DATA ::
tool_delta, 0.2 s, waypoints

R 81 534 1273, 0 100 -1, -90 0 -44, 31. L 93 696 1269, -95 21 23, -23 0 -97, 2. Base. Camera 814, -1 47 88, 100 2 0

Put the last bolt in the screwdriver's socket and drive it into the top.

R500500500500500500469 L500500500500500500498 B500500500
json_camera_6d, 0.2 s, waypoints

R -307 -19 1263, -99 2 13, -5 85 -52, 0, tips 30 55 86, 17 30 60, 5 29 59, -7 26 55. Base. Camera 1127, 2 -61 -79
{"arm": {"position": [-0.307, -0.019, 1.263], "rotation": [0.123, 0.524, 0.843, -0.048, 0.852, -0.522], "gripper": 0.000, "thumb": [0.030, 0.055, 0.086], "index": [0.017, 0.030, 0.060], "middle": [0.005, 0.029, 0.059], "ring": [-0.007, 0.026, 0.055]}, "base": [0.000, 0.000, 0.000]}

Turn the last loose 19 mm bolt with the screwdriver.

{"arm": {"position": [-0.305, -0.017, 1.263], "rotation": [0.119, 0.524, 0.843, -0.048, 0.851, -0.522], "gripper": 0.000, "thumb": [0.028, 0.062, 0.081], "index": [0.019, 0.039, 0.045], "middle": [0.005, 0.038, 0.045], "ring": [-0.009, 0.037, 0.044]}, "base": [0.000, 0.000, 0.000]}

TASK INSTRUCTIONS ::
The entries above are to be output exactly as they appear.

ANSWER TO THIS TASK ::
tool_delta, 0.2 s, waypoints

R 81 534 1273, 0 100 -1, -90 0 -44, 31. L 93 696 1269, -95 21 23, -23 0 -97, 2. Base. Camera 814, -1 47 88, 100 2 0

Put the last bolt in the screwdriver's socket and drive it into the top.

R500500500500500500469 L500500500500500500498 B500500500
json_camera_6d, 0.2 s, waypoints

R -307 -19 1263, -99 2 13, -5 85 -52, 0, tips 30 55 86, 17 30 60, 5 29 59, -7 26 55. Base. Camera 1127, 2 -61 -79
{"arm": {"position": [-0.307, -0.019, 1.263], "rotation": [0.123, 0.524, 0.843, -0.048, 0.852, -0.522], "gripper": 0.000, "thumb": [0.030, 0.055, 0.086], "index": [0.017, 0.030, 0.060], "middle": [0.005, 0.029, 0.059], "ring": [-0.007, 0.026, 0.055]}, "base": [0.000, 0.000, 0.000]}

Turn the last loose 19 mm bolt with the screwdriver.

{"arm": {"position": [-0.305, -0.017, 1.263], "rotation": [0.119, 0.524, 0.843, -0.048, 0.851, -0.522], "gripper": 0.000, "thumb": [0.028, 0.062, 0.081], "index": [0.019, 0.039, 0.045], "middle": [0.005, 0.038, 0.045], "ring": [-0.009, 0.037, 0.044]}, "base": [0.000, 0.000, 0.000]}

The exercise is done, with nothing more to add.